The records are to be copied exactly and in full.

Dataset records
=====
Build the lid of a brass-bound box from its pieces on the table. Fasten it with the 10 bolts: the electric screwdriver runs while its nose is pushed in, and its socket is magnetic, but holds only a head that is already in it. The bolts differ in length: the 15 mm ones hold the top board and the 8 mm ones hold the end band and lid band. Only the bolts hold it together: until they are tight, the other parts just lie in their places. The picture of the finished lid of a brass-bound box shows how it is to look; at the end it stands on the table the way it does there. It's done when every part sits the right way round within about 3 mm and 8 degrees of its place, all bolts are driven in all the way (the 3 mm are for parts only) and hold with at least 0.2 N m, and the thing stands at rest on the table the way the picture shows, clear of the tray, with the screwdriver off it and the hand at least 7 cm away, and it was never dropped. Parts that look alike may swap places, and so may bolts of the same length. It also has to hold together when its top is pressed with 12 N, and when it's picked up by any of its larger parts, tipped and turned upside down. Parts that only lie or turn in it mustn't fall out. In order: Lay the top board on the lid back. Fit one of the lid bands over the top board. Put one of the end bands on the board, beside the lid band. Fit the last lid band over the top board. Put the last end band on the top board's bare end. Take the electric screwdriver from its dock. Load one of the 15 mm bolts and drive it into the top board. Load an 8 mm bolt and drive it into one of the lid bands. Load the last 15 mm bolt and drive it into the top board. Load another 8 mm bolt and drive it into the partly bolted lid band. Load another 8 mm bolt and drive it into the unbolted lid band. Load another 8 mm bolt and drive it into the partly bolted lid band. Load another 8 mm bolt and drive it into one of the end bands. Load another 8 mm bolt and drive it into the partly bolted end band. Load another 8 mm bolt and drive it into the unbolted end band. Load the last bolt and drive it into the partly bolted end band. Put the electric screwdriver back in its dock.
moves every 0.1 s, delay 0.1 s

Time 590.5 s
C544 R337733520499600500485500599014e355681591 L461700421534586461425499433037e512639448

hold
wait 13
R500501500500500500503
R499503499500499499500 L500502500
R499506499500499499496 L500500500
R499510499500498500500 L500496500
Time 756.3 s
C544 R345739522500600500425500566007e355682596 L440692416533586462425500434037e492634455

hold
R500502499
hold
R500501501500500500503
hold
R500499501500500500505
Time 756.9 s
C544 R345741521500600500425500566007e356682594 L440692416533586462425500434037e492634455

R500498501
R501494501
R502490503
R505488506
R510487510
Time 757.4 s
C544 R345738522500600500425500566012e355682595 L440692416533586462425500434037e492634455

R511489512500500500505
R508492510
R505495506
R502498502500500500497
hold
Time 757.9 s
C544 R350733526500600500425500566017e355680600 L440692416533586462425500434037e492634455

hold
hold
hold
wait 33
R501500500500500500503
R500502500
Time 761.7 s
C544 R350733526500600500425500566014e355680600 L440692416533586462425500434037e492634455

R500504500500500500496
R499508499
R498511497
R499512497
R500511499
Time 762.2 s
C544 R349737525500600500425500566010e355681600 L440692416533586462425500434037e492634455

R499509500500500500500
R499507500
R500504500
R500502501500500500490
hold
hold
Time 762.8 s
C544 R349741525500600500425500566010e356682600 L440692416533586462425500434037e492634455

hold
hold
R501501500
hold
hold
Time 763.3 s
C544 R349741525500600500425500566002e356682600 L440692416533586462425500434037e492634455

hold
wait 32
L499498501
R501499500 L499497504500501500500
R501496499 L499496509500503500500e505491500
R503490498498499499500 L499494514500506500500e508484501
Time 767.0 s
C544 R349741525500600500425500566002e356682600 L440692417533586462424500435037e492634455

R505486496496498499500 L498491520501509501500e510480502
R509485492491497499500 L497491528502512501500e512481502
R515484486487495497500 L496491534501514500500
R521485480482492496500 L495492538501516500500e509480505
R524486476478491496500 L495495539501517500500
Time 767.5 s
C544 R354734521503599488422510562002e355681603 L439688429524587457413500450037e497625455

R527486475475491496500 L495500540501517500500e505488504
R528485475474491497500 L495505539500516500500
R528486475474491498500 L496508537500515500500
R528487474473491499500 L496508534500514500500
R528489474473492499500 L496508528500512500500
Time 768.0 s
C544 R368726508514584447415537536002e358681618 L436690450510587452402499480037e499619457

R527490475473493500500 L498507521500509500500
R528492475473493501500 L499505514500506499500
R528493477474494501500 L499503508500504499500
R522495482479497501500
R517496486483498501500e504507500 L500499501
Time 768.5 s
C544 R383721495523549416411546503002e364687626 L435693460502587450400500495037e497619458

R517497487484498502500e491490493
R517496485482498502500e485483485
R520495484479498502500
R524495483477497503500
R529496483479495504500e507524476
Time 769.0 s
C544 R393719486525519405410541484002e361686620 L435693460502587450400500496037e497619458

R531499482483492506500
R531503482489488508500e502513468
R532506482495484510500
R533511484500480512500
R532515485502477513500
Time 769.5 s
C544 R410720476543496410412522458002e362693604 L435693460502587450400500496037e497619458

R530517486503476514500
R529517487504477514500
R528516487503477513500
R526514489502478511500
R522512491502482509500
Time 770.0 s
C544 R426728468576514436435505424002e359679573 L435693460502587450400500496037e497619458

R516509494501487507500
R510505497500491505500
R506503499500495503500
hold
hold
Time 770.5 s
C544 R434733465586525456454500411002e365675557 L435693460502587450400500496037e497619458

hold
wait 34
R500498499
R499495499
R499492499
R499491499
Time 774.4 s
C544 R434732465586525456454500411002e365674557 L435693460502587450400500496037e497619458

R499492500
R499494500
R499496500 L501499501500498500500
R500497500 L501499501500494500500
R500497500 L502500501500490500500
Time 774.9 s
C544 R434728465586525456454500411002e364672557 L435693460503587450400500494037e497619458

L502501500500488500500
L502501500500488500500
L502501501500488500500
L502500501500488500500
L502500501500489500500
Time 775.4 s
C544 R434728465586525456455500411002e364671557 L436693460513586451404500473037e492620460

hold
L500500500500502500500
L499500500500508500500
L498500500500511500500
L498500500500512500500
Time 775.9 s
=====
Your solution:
Build the lid of a brass-bound box from its pieces on the table. Fasten it with the 10 bolts: the electric screwdriver runs while its nose is pushed in, and its socket is magnetic, but holds only a head that is already in it. The bolts differ in length: the 15 mm ones hold the top board and the 8 mm ones hold the end band and lid band. Only the bolts hold it together: until they are tight, the other parts just lie in their places. The picture of the finished lid of a brass-bound box shows how it is to look; at the end it stands on the table the way it does there. It's done when every part sits the right way round within about 3 mm and 8 degrees of its place, all bolts are driven in all the way (the 3 mm are for parts only) and hold with at least 0.2 N m, and the thing stands at rest on the table the way the picture shows, clear of the tray, with the screwdriver off it and the hand at least 7 cm away, and it was never dropped. Parts that look alike may swap places, and so may bolts of the same length. It also has to hold together when its top is pressed with 12 N, and when it's picked up by any of its larger parts, tipped and turned upside down. Parts that only lie or turn in it mustn't fall out. In order: Lay the top board on the lid back. Fit one of the lid bands over the top board. Put one of the end bands on the board, beside the lid band. Fit the last lid band over the top board. Put the last end band on the top board's bare end. Take the electric screwdriver from its dock. Load one of the 15 mm bolts and drive it into the top board. Load an 8 mm bolt and drive it into one of the lid bands. Load the last 15 mm bolt and drive it into the top board. Load another 8 mm bolt and drive it into the partly bolted lid band. Load another 8 mm bolt and drive it into the unbolted lid band. Load another 8 mm bolt and drive it into the partly bolted lid band. Load another 8 mm bolt and drive it into one of the end bands. Load another 8 mm bolt and drive it into the partly bolted end band. Load another 8 mm bolt and drive it into the unbolted end band. Load the last bolt and drive it into the partly bolted end band. Put the electric screwdriver back in its dock.
moves every 0.1 s, delay 0.1 s

Time 590.5 s
C544 R337733520499600500485500599014e355681591 L461700421534586461425499433037e512639448

hold
wait 13
R500501500500500500503
R499503499500499499500 L500502500
R499506499500499499496 L500500500
R499510499500498500500 L500496500
Time 756.3 s
C544 R345739522500600500425500566007e355682596 L440692416533586462425500434037e492634455

hold
R500502499
hold
R500501501500500500503
hold
R500499501500500500505
Time 756.9 s
C544 R345741521500600500425500566007e356682594 L440692416533586462425500434037e492634455

R500498501
R501494501
R502490503
R505488506
R510487510
Time 757.4 s
C544 R345738522500600500425500566012e355682595 L440692416533586462425500434037e492634455

R511489512500500500505
R508492510
R505495506
R502498502500500500497
hold
Time 757.9 s
C544 R350733526500600500425500566017e355680600 L440692416533586462425500434037e492634455

hold
hold
hold
wait 33
R501500500500500500503
R500502500
Time 761.7 s
C544 R350733526500600500425500566014e355680600 L440692416533586462425500434037e492634455

R500504500500500500496
R499508499
R498511497
R499512497
R500511499
Time 762.2 s
C544 R349737525500600500425500566010e355681600 L440692416533586462425500434037e492634455

R499509500500500500500
R499507500
R500504500
R500502501500500500490
hold
hold
Time 762.8 s
C544 R349741525500600500425500566010e356682600 L440692416533586462425500434037e492634455

hold
hold
R501501500
hold
hold
Time 763.3 s
C544 R349741525500600500425500566002e356682600 L440692416533586462425500434037e492634455

hold
wait 32
L499498501
R501499500 L499497504500501500500
R501496499 L499496509500503500500e505491500
R503490498498499499500 L499494514500506500500e508484501
Time 767.0 s
C544 R349741525500600500425500566002e356682600 L440692417533586462424500435037e492634455

R505486496496498499500 L498491520501509501500e510480502
R509485492491497499500 L497491528502512501500e512481502
R515484486487495497500 L496491534501514500500
R521485480482492496500 L495492538501516500500e509480505
R524486476478491496500 L495495539501517500500
Time 767.5 s
C544 R354734521503599488422510562002e355681603 L439688429524587457413500450037e497625455

R527486475475491496500 L495500540501517500500e505488504
R528485475474491497500 L495505539500516500500
R528486475474491498500 L496508537500515500500
R528487474473491499500 L496508534500514500500
R528489474473492499500 L496508528500512500500
Time 768.0 s
C544 R368726508514584447415537536002e358681618 L436690450510587452402499480037e499619457

R527490475473493500500 L498507521500509500500
R528492475473493501500 L499505514500506499500
R528493477474494501500 L499503508500504499500
R522495482479497501500
R517496486483498501500e504507500 L500499501
Time 768.5 s
C544 R383721495523549416411546503002e364687626 L435693460502587450400500495037e497619458

R517497487484498502500e491490493
R517496485482498502500e485483485
R520495484479498502500
R524495483477497503500
R529496483479495504500e507524476
Time 769.0 s
C544 R393719486525519405410541484002e361686620 L435693460502587450400500496037e497619458

R531499482483492506500
R531503482489488508500e502513468
R532506482495484510500
R533511484500480512500
R532515485502477513500
Time 769.5 s
C544 R410720476543496410412522458002e362693604 L435693460502587450400500496037e497619458

R530517486503476514500
R529517487504477514500
R528516487503477513500
R526514489502478511500
R522512491502482509500
Time 770.0 s
C544 R426728468576514436435505424002e359679573 L435693460502587450400500496037e497619458

R516509494501487507500
R510505497500491505500
R506503499500495503500
hold
hold
Time 770.5 s
C544 R434733465586525456454500411002e365675557 L435693460502587450400500496037e497619458

hold
wait 34
R500498499
R499495499
R499492499
R499491499
Time 774.4 s
C544 R434732465586525456454500411002e365674557 L435693460502587450400500496037e497619458

R499492500
R499494500
R499496500 L501499501500498500500
R500497500 L501499501500494500500
R500497500 L502500501500490500500
Time 774.9 s
C544 R434728465586525456454500411002e364672557 L435693460503587450400500494037e497619458

L502501500500488500500
L502501500500488500500
L502501501500488500500
L502500501500488500500
L502500501500489500500
Time 775.4 s
C544 R434728465586525456455500411002e364671557 L436693460513586451404500473037e492620460

hold
L500500500500502500500
L499500500500508500500
L498500500500511500500
L498500500500512500500
Time 775.9 s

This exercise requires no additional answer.